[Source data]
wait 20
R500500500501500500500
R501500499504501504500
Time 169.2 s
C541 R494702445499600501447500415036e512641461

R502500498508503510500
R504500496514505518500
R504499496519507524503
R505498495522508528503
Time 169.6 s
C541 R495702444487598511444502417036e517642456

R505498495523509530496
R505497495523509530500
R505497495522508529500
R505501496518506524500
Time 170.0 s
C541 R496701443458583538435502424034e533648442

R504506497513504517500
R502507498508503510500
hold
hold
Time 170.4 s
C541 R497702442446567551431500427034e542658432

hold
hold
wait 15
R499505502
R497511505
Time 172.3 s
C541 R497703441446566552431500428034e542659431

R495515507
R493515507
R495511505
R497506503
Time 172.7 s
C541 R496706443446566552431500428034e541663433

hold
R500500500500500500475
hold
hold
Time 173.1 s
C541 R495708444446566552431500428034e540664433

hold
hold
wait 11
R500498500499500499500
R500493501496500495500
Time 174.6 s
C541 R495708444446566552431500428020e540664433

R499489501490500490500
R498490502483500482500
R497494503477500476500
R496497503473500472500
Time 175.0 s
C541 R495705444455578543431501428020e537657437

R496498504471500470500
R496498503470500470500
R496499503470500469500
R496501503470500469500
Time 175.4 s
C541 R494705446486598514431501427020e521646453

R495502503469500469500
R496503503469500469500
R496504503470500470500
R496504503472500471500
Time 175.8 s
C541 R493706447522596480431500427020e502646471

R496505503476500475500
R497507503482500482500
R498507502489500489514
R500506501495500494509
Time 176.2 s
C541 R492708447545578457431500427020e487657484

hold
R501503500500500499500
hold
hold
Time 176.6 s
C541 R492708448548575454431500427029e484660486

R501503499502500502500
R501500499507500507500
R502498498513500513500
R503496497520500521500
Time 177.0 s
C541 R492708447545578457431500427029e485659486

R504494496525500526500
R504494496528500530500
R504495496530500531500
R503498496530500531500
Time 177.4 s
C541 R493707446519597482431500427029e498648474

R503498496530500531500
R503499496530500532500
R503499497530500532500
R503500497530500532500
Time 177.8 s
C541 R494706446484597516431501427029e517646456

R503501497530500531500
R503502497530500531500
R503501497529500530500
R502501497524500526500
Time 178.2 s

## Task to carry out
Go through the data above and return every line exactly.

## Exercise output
wait 20
R500500500501500500500
R501500499504501504500
Time 169.2 s
C541 R494702445499600501447500415036e512641461

R502500498508503510500
R504500496514505518500
R504499496519507524503
R505498495522508528503
Time 169.6 s
C541 R495702444487598511444502417036e517642456

R505498495523509530496
R505497495523509530500
R505497495522508529500
R505501496518506524500
Time 170.0 s
C541 R496701443458583538435502424034e533648442

R504506497513504517500
R502507498508503510500
hold
hold
Time 170.4 s
C541 R497702442446567551431500427034e542658432

hold
hold
wait 15
R499505502
R497511505
Time 172.3 s
C541 R497703441446566552431500428034e542659431

R495515507
R493515507
R495511505
R497506503
Time 172.7 s
C541 R496706443446566552431500428034e541663433

hold
R500500500500500500475
hold
hold
Time 173.1 s
C541 R495708444446566552431500428034e540664433

hold
hold
wait 11
R500498500499500499500
R500493501496500495500
Time 174.6 s
C541 R495708444446566552431500428020e540664433

R499489501490500490500
R498490502483500482500
R497494503477500476500
R496497503473500472500
Time 175.0 s
C541 R495705444455578543431501428020e537657437

R496498504471500470500
R496498503470500470500
R496499503470500469500
R496501503470500469500
Time 175.4 s
C541 R494705446486598514431501427020e521646453

R495502503469500469500
R496503503469500469500
R496504503470500470500
R496504503472500471500
Time 175.8 s
C541 R493706447522596480431500427020e502646471

R496505503476500475500
R497507503482500482500
R498507502489500489514
R500506501495500494509
Time 176.2 s
C541 R492708447545578457431500427020e487657484

hold
R501503500500500499500
hold
hold
Time 176.6 s
C541 R492708448548575454431500427029e484660486

R501503499502500502500
R501500499507500507500
R502498498513500513500
R503496497520500521500
Time 177.0 s
C541 R492708447545578457431500427029e485659486

R504494496525500526500
R504494496528500530500
R504495496530500531500
R503498496530500531500
Time 177.4 s
C541 R493707446519597482431500427029e498648474

R503498496530500531500
R503499496530500532500
R503499497530500532500
R503500497530500532500
Time 177.8 s
C541 R494706446484597516431501427029e517646456

R503501497530500531500
R503502497530500531500
R503501497529500530500
R502501497524500526500
Time 178.2 s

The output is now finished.